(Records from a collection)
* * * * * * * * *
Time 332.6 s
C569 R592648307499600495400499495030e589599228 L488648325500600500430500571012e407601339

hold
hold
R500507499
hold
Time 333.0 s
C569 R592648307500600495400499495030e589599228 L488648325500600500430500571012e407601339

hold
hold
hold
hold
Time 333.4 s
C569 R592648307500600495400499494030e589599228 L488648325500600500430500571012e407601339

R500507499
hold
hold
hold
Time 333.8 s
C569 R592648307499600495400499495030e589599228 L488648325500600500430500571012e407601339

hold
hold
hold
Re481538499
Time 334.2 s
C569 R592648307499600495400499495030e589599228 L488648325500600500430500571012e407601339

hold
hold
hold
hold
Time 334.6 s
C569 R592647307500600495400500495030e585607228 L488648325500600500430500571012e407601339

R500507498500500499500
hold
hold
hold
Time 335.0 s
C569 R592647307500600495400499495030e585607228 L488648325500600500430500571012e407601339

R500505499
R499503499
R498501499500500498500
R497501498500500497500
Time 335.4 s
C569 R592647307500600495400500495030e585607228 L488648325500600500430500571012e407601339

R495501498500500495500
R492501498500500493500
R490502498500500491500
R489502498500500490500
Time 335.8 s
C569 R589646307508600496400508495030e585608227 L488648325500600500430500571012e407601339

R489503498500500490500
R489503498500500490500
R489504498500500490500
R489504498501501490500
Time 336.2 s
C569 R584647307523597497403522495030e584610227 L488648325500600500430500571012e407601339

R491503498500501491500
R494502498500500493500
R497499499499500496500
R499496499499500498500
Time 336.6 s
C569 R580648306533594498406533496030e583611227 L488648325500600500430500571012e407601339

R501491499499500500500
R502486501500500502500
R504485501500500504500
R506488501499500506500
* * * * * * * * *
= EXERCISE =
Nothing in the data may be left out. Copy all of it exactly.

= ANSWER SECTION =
Time 332.6 s
C569 R592648307499600495400499495030e589599228 L488648325500600500430500571012e407601339

hold
hold
R500507499
hold
Time 333.0 s
C569 R592648307500600495400499495030e589599228 L488648325500600500430500571012e407601339

hold
hold
hold
hold
Time 333.4 s
C569 R592648307500600495400499494030e589599228 L488648325500600500430500571012e407601339

R500507499
hold
hold
hold
Time 333.8 s
C569 R592648307499600495400499495030e589599228 L488648325500600500430500571012e407601339

hold
hold
hold
Re481538499
Time 334.2 s
C569 R592648307499600495400499495030e589599228 L488648325500600500430500571012e407601339

hold
hold
hold
hold
Time 334.6 s
C569 R592647307500600495400500495030e585607228 L488648325500600500430500571012e407601339

R500507498500500499500
hold
hold
hold
Time 335.0 s
C569 R592647307500600495400499495030e585607228 L488648325500600500430500571012e407601339

R500505499
R499503499
R498501499500500498500
R497501498500500497500
Time 335.4 s
C569 R592647307500600495400500495030e585607228 L488648325500600500430500571012e407601339

R495501498500500495500
R492501498500500493500
R490502498500500491500
R489502498500500490500
Time 335.8 s
C569 R589646307508600496400508495030e585608227 L488648325500600500430500571012e407601339

R489503498500500490500
R489503498500500490500
R489504498500500490500
R489504498501501490500
Time 336.2 s
C569 R584647307523597497403522495030e584610227 L488648325500600500430500571012e407601339

R491503498500501491500
R494502498500500493500
R497499499499500496500
R499496499499500498500
Time 336.6 s
C569 R580648306533594498406533496030e583611227 L488648325500600500430500571012e407601339

R501491499499500500500
R502486501500500502500
R504485501500500504500
R506488501499500506500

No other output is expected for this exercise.